Aber sie war nichts für den langen Weg des Lebens.
Mizi war vom Schoß der Mutter heruntergesprungen und duckte sich näher an den Ofen. Dem war das Schnarchen vergangen. Da schob ich noch zwei Scheite nach; es war erst zehn Uhr.
„D’aß och goûr net nédèg, daß d’Bauereméderchen mat dem allerneiste Moûd fiergin........ Kuck, Mäsch Sisi. Dât aß èngt dichtègt Kand. Dât wêß sèch ze klèden, proper a fein. Mä d’aß kê Klédergeck. A wann dât net dohèm âbestoûd mißt gin, wär dât d’Médchen fir dech gewéscht!“
Mäsch Sisi war nicht übel. Ich war auch einmal in die Sisi verliebt. Sisi ist wirklich ein gutes, nettes Mädchen.
Aber Berta gefällt mir besser.
Ich erzählte der Mutter noch einmal lang und breit, was mir so gut im Berelshause gefallen hatte.
Daß es kein neuzeitlicher Betrieb war, dafür konnte Berta nicht.
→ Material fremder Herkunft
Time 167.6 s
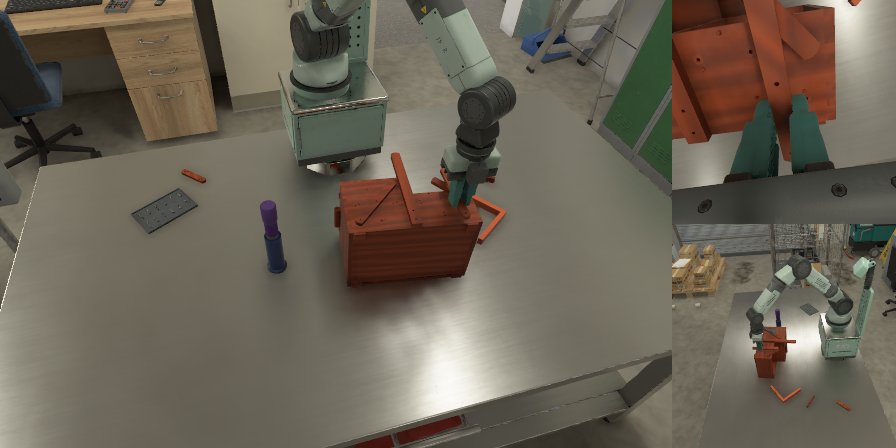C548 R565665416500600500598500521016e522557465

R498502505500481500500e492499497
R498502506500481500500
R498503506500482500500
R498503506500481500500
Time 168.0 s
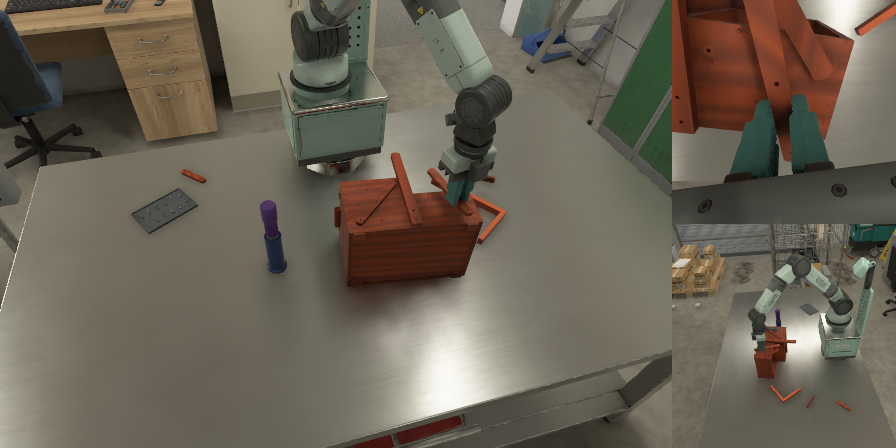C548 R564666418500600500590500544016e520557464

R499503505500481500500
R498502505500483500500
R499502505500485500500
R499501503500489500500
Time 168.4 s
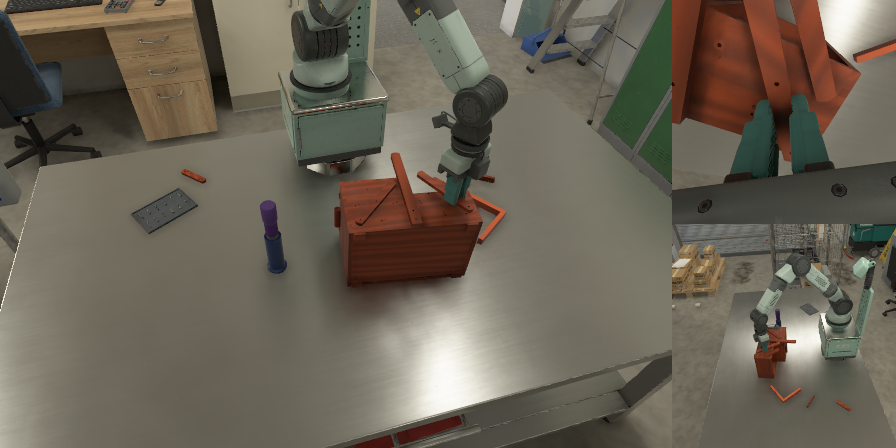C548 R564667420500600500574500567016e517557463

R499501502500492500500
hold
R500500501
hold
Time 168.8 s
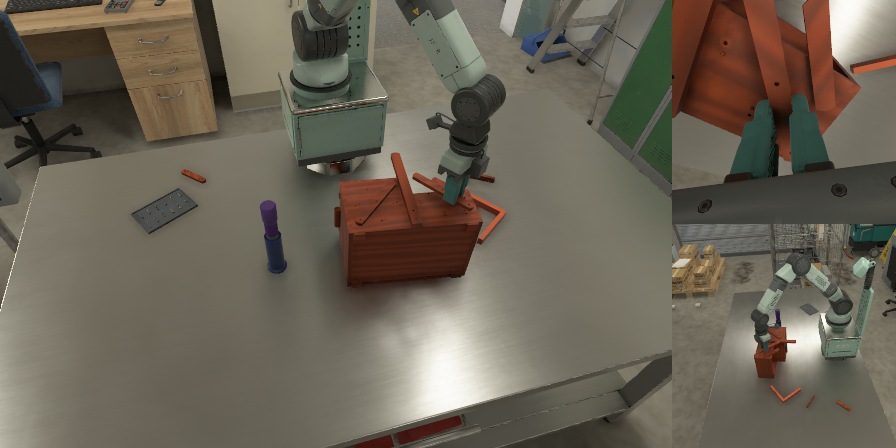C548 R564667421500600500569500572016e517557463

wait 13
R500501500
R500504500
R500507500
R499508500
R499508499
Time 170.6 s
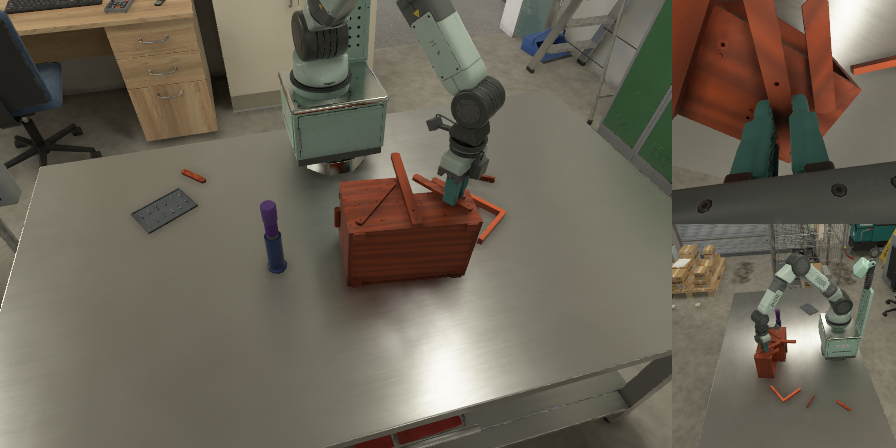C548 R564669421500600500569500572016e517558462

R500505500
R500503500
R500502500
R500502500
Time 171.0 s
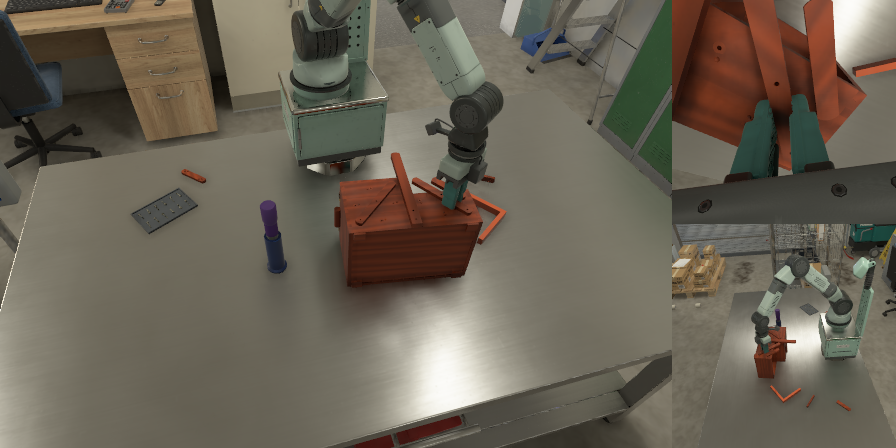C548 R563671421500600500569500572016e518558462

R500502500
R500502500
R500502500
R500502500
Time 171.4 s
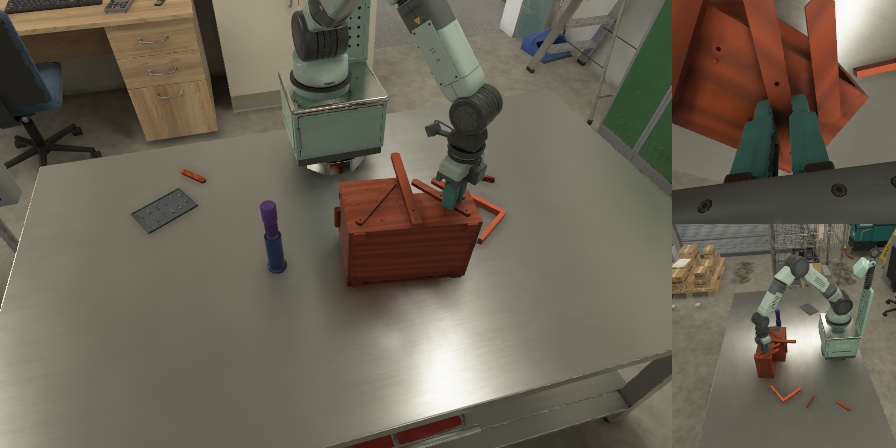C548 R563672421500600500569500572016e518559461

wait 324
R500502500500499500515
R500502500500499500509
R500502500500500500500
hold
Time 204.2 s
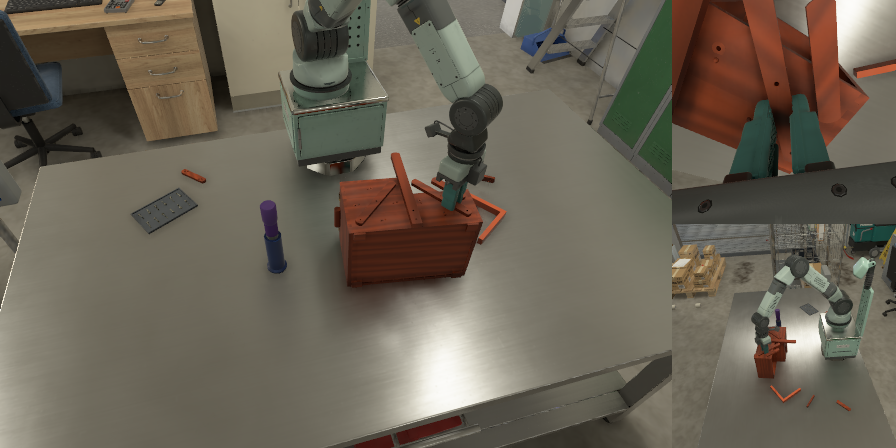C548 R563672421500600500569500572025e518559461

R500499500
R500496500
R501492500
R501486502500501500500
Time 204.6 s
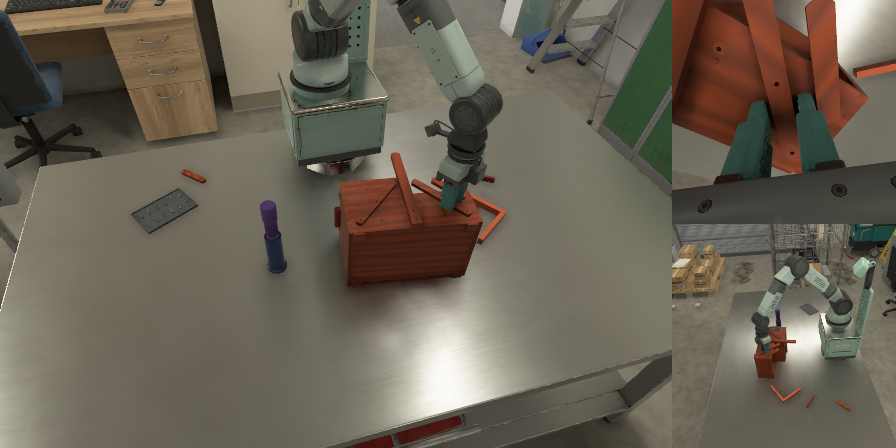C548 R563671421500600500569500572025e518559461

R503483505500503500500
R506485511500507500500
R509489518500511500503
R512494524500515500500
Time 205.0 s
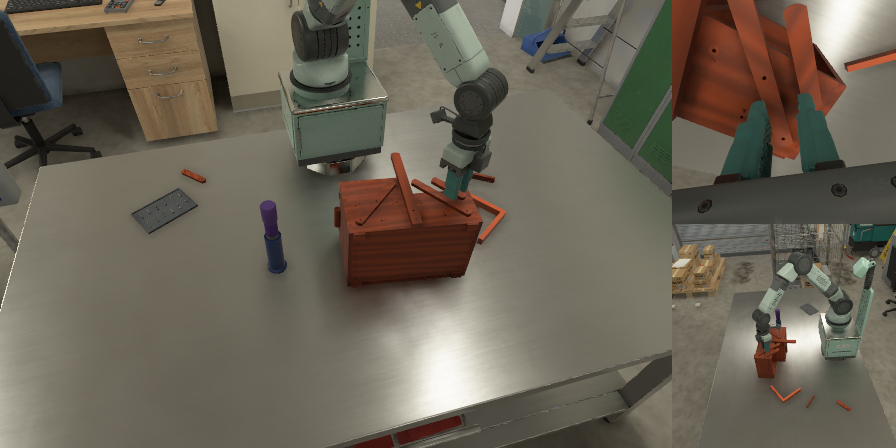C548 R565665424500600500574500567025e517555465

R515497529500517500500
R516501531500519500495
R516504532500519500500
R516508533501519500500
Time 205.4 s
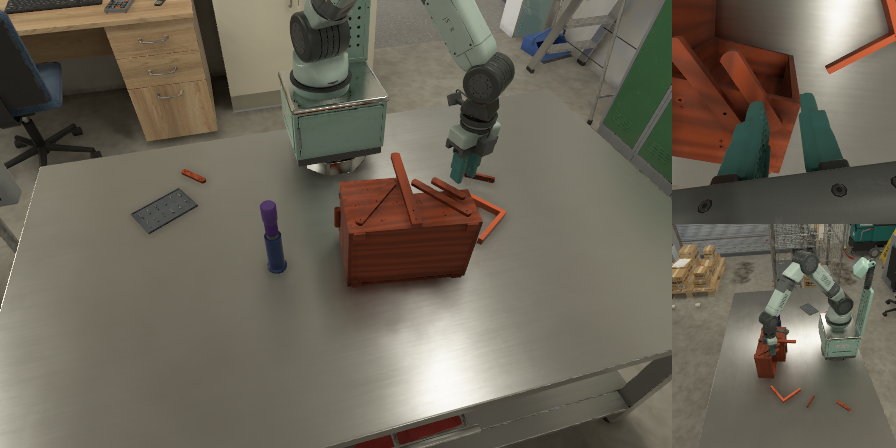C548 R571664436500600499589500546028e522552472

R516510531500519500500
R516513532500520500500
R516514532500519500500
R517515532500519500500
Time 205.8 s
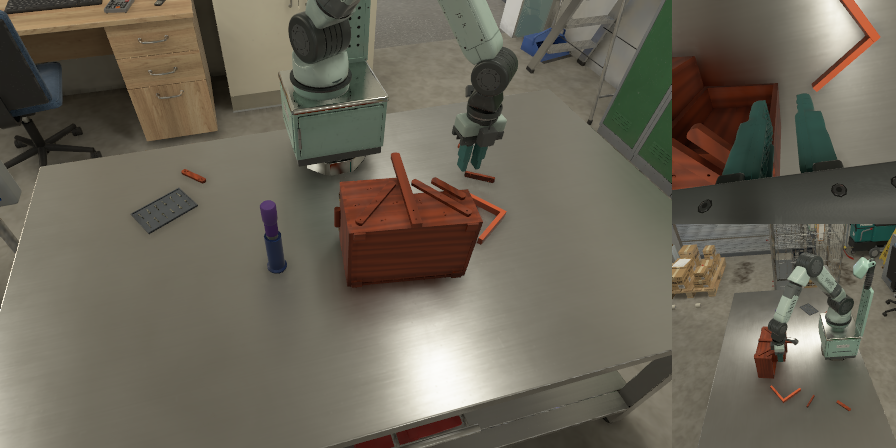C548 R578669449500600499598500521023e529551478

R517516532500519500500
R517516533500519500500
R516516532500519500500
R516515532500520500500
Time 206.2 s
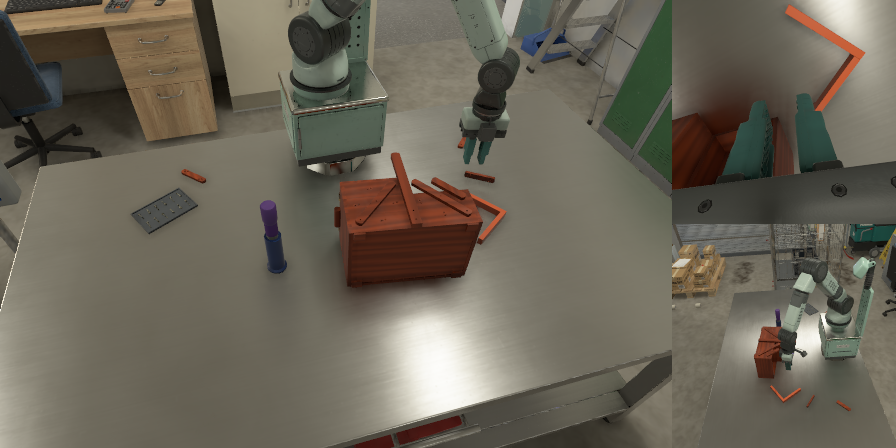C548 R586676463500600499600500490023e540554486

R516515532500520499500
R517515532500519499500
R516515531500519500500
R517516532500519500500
Sie war tüchtig und fleißig und liebte die Ordnung.
Und sie war schön und jung.
Das alles malte ich der Mutter mit warmen Worten aus — — — — — — — — — — — — — — — — — —
Die Uhr war rasch auf elf gesprungen.
Wir wollten schon schlafen gehen. Da dachte ich noch an eine süße Pflicht.
„Ech muß awer nach èng Ansichtskârt mat eisem Haus un se schéken!“ Die Mutter lächelte.
Fünf Tage später kam schon die Antwort:
Meinen besten Dank für die schöne Karte. Hoffentlich werden Sie den Besuch nicht zu lange aufschieben.
Es grüßt Sie herzlichst im Namen des ganzen Hauses
Berta Berels.
Rosig fiel ein Sonnenstrahl durch den grauen Winterhimmel.
Und in meinem Herzen war lauter Sonne und Helle und Wärme.
Berta, noch zehn Tage, zehn lange Tage, dann werde ich dich wiedersehen!
An dem Sonntag war ich schon früh auf den Beinen. Ueber Nacht war der Winter ins Merschertal gekommen. Handhoch lag der Schnee auf den jungen Saaten.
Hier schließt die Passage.